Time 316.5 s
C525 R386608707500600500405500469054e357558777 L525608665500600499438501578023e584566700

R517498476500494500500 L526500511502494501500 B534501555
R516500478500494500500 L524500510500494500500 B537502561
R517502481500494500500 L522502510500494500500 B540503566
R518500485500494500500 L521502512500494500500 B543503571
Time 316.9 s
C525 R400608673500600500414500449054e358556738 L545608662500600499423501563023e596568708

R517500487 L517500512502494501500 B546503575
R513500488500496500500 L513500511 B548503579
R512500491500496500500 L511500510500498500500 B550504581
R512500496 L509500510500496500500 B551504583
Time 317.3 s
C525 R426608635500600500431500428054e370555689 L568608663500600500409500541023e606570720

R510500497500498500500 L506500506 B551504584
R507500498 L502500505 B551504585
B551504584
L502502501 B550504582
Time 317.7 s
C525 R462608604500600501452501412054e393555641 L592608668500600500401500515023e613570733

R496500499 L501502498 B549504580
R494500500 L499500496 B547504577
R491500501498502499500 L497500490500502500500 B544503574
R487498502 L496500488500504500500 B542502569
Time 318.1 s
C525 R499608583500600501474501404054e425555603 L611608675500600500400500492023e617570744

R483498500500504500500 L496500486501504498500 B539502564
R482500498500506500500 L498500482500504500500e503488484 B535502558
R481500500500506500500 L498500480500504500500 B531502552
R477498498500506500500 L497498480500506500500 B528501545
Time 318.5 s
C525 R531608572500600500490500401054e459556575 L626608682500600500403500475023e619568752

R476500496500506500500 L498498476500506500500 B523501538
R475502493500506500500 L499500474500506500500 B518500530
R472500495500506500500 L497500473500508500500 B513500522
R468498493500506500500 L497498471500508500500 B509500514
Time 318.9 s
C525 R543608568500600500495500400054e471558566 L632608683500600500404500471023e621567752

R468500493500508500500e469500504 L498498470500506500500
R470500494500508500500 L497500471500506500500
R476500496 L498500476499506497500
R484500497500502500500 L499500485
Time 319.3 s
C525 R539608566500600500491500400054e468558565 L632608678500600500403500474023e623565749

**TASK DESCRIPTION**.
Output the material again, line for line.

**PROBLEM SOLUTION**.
Time 316.5 s
C525 R386608707500600500405500469054e357558777 L525608665500600499438501578023e584566700

R517498476500494500500 L526500511502494501500 B534501555
R516500478500494500500 L524500510500494500500 B537502561
R517502481500494500500 L522502510500494500500 B540503566
R518500485500494500500 L521502512500494500500 B543503571
Time 316.9 s
C525 R400608673500600500414500449054e358556738 L545608662500600499423501563023e596568708

R517500487 L517500512502494501500 B546503575
R513500488500496500500 L513500511 B548503579
R512500491500496500500 L511500510500498500500 B550504581
R512500496 L509500510500496500500 B551504583
Time 317.3 s
C525 R426608635500600500431500428054e370555689 L568608663500600500409500541023e606570720

R510500497500498500500 L506500506 B551504584
R507500498 L502500505 B551504585
B551504584
L502502501 B550504582
Time 317.7 s
C525 R462608604500600501452501412054e393555641 L592608668500600500401500515023e613570733

R496500499 L501502498 B549504580
R494500500 L499500496 B547504577
R491500501498502499500 L497500490500502500500 B544503574
R487498502 L496500488500504500500 B542502569
Time 318.1 s
C525 R499608583500600501474501404054e425555603 L611608675500600500400500492023e617570744

R483498500500504500500 L496500486501504498500 B539502564
R482500498500506500500 L498500482500504500500e503488484 B535502558
R481500500500506500500 L498500480500504500500 B531502552
R477498498500506500500 L497498480500506500500 B528501545
Time 318.5 s
C525 R531608572500600500490500401054e459556575 L626608682500600500403500475023e619568752

R476500496500506500500 L498498476500506500500 B523501538
R475502493500506500500 L499500474500506500500 B518500530
R472500495500506500500 L497500473500508500500 B513500522
R468498493500506500500 L497498471500508500500 B509500514
Time 318.9 s
C525 R543608568500600500495500400054e471558566 L632608683500600500404500471023e621567752

R468500493500508500500e469500504 L498498470500506500500
R470500494500508500500 L497500471500506500500
R476500496 L498500476499506497500
R484500497500502500500 L499500485
Time 319.3 s
C525 R539608566500600500491500400054e468558565 L632608678500600500403500474023e623565749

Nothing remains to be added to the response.